All the above factors make comparison of the models by numerical indicators only partially objective. For example, it can be assumed that our model has a higher ROC AUC than the earlier described model [14], since it factors in data on the previous IVF attempts, which, for the 40.9% of women who enjoyed no success before (and whose data was part of the training dataset), translates into 92.95% chance of failure in the next IVF cycles.
Considering the effectiveness of the developed model from a clinical perspective, we should note the identified most important IVF outcome predictors peculiar to Russian infertile couples. The list of such attributes includes both those traditionally accounted for (woman's age, number of fertilized oocytes, total number of oocytes, BMI, AMH level) and the predictors typically unregarded. For example, progesterone drugs during the luteal phase were shown to be associated with successful outcomes.
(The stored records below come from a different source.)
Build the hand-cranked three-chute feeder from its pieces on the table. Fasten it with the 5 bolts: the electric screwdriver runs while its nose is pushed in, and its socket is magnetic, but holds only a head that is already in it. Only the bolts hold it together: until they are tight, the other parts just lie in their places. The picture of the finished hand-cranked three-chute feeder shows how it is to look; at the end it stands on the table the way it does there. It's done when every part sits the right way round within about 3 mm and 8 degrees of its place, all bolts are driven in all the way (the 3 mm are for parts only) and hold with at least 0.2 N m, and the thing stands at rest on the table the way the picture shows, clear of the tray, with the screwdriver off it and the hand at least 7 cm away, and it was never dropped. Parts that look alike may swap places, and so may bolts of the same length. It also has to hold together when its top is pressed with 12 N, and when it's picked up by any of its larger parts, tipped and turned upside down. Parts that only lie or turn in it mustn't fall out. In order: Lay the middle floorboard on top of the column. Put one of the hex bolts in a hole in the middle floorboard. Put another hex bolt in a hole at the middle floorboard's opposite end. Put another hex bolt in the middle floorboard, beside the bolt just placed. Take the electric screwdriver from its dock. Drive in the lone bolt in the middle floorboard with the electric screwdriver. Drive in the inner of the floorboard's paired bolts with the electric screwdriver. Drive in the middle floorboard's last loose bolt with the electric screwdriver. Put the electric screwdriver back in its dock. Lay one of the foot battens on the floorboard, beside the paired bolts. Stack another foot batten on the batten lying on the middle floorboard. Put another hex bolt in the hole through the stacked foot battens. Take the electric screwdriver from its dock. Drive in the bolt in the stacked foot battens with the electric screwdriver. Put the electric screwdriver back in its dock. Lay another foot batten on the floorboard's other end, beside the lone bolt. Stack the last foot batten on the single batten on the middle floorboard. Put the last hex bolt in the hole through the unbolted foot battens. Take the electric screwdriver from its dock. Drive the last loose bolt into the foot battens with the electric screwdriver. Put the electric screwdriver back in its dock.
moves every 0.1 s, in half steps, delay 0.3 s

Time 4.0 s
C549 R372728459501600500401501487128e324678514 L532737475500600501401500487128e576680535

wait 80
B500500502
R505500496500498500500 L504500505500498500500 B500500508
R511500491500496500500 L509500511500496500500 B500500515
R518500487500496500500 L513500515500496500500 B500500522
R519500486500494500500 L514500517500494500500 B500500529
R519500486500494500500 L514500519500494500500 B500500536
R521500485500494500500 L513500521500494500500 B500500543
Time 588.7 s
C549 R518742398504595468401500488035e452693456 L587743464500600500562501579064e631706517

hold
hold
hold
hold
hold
Although prescribing progesterone is a routine clinical tactic, until now there has been no mathematically proven justification for the need to support the luteal phase of the induced cycle. Besides, there is now an objective confirmation of the negative effect previous unsuccessful IVF attempts have on the planned one. This fact, apparently, necessitates a review of the treatment tactics when the patient's history cites several (four, in this study) IVF failures. Despite the fact that today IVF is a routine infertility treatment method, and it would seem that all clinics apply standard protocols and technology, our model revealed establishment-dependent differences based on the data provided by them, which may justify an analysis of their approaches. An interesting fact uncovered in this study is the lack of dependence of IVF outcome on the confirmed infertility diagnosis in situations when all other significant factors are similar. This is contradictory to the results of many studies that seek a link between success/failure of IVF and infertility as a nosology.
CONCLUSIONS
Over the past decades, a number of IVF prediction models have been developed that aim at assessing the outcomes in individual cases, but, due to the insufficient prognostic capacity and statistical methods used, only a few of them have proven to be clinically significant. Machine learning, which enables interpretation of data and development of predictive models, finds increasingly wider application in clinical practice, especially for complex systems with multiple variables. In this study, we have built a model that predicts the outcome of IVF cycles with satisfactory forecasting efficiency, identified the important factors of IVF effectiveness, and uncovered interactions between them. We will continue to explore practical applications of the model seeking to assess the impact of variables on the efficacy of treatment.